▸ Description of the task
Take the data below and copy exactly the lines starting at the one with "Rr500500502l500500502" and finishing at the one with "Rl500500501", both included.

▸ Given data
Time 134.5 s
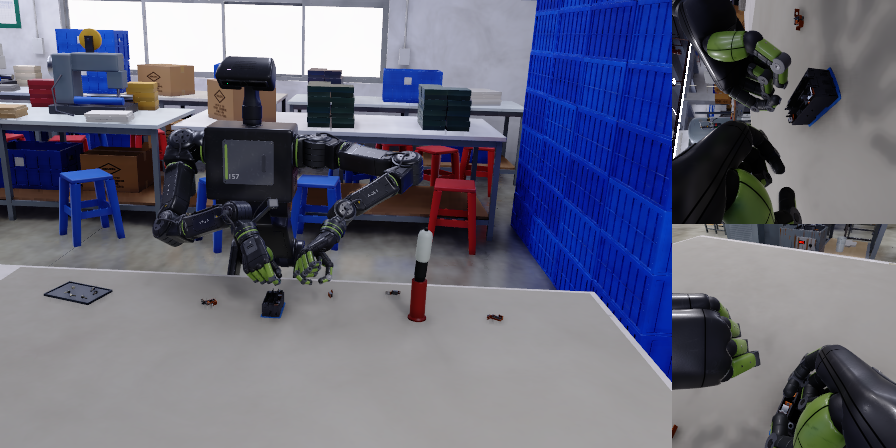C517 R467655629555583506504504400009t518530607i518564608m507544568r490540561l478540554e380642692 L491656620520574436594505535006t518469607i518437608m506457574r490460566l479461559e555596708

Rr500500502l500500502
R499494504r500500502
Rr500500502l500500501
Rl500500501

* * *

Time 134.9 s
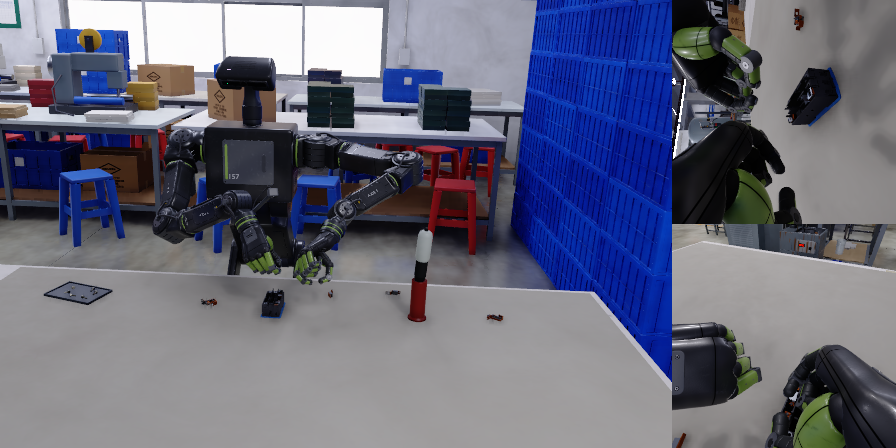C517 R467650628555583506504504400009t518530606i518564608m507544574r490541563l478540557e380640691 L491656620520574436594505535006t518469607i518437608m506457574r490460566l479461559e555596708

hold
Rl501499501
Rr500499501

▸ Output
Rr500500502l500500502
R499494504r500500502
Rr500500502l500500501
Rl500500501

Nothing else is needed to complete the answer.